Richard:  Dark and slow, nice, I like it.  Well the thing is I’ve adapted it because normally I ask the question if you were a vegetable what would you be?  And my answer to that is almost always broccoli.  Because…

Espen:  I was going to say broccoli actually.

Richard:  There we go.  Imaginary high five.  Awesome.  Ok do first of all can you tell everyone about yourself?  What’s your story, how did you get to where you are and what are you doing now?

Espen:  Well it’s I guess started kind of similarly to your story whereas when I was young I was listening to a lot of vims course and that kind of stuck with me through my whole life.  And then I got into more like trailer style music or what you call epic music I guess.  And my brothers taught me how to use reason my first Cubase and I just started messing around with it.

Richard:  And how long ago was that, that you started messing around with it?

Espen:  I guess maybe eight years ago, something like that.

Richard:  Nice.

Espen:  I’ve just been doing it as a hobby and then decided to do it more seriously two years ago.

Richard:  So what did you do when you decided to take that step from mucking about with Reason a Cubase, what were the steps you took to then start to take your music stuff more seriously?

Espen:  Well obviously I bought some libraries, some header libraries.

Richard:  Which ones?

Espen:  I bought Jaeger for like all round type of things and I bought Elasie Scoring Strings which are great solo strings and some random sound design libraries.

Richard:  Awesome.  So once you had this sort of arsenal of libraries what was it that you them did you start listening to other tracks, did you start talking to people about what you were doing, did you start reaching out to other composers, did you do any courses, did you do a night school, what was it that you did to take it from just having like a bunch of libraries, and the desire to make trailer music, what was it that you did to take it to the next level?

Espen:  I just started spending more time finishing tracks, thinking I was going to send them to publishers and I did and I got some good feedback, but nothing that led to anything.  And then I got kind of a good opportunity, which I failed at, and got rejected.  Which was a good experience overall.  And then I found the trailer music school.  So that’s where it all started.

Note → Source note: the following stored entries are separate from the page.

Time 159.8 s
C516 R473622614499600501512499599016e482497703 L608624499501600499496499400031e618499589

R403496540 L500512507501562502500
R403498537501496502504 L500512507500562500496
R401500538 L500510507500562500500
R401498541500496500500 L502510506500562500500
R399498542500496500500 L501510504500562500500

Richard:  That’s when you hear the singing choirs right.  Aaaah.

Espen:  It feels like yeah, just watching like the first half of the course was like ah ha.  Kind of this is what I’m missing, the structure.

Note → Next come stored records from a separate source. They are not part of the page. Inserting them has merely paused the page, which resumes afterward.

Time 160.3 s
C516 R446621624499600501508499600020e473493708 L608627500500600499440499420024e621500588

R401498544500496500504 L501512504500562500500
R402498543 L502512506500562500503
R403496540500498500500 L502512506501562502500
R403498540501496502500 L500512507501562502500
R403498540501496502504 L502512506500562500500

Richard:  Awesome,  I mean the stuff you sent to me after you did the first trailer music course was just awesome.  I thought this guy knew his beans.

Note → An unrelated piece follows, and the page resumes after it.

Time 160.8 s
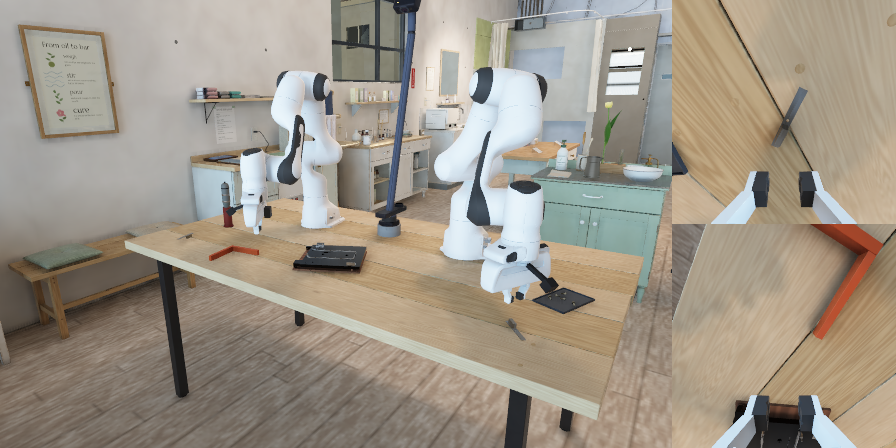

Espen:  It sort of clicked with just learning the structure. 

Richard:  Awesome.  I think for me that was the same thing.  I came from rock songs basically and so you have your set formulas for rock songs and then you listen to trailer music and you go well how do I do this, I can do cool sounds and I can do some level of orchestral writing, but then taking it to the next level was difficult.  What was it, so the key there was learning the structure, so you had your sample libraries then you learned through the course the structure of trailer music, then what was the next steps that you took?

Espen:  Well by then it was like a month before you had me on an Elephant album, since then I’ve been working.

Richard:  Awesome and also I just want to let the audience know that you have recently got a sync through the work that we have done together, well most of the work you have done with Mammoth Audio.  Is that right?

Espen:  Yeah.  My first placement.

Richard:  Yeah, congratulations.

Espen:  I don’t know about that.

Richard:  So it was a month of essentially working with me in the trailer music school before you go onto a released album.  Is that true?

Espen: That is actually true yeah.

Richard:  That’s great.  So I just want to put a little thing here, for those of you that don’t know last year I worked with Elephant Music, Vic at Elephant Music that is, and I said to

Vic looks Vic, I’ve got all these composers who I think have the talent to be professional composers, I think I would like to give them the opportunity because I remember for myself the hardest thing is actually getting your foot in the door. And he said great, let’s do a release, let’s do a competition.  So I set up this competition with the guys in the first formation of my trailer music school.  I said look we’ve got this brief from Elephant Music, you guys submit a track for this and what we will do is choose the best ones and then they will get released.  And they got released on the, the album was called Onyx, Elephant Music Onyx, and the tracks were amazing.  But what happened with Espen, with you, was that you had this amazing track, but I think were you going on holiday?

Espen:  Yeah, I was leaving for a month actually.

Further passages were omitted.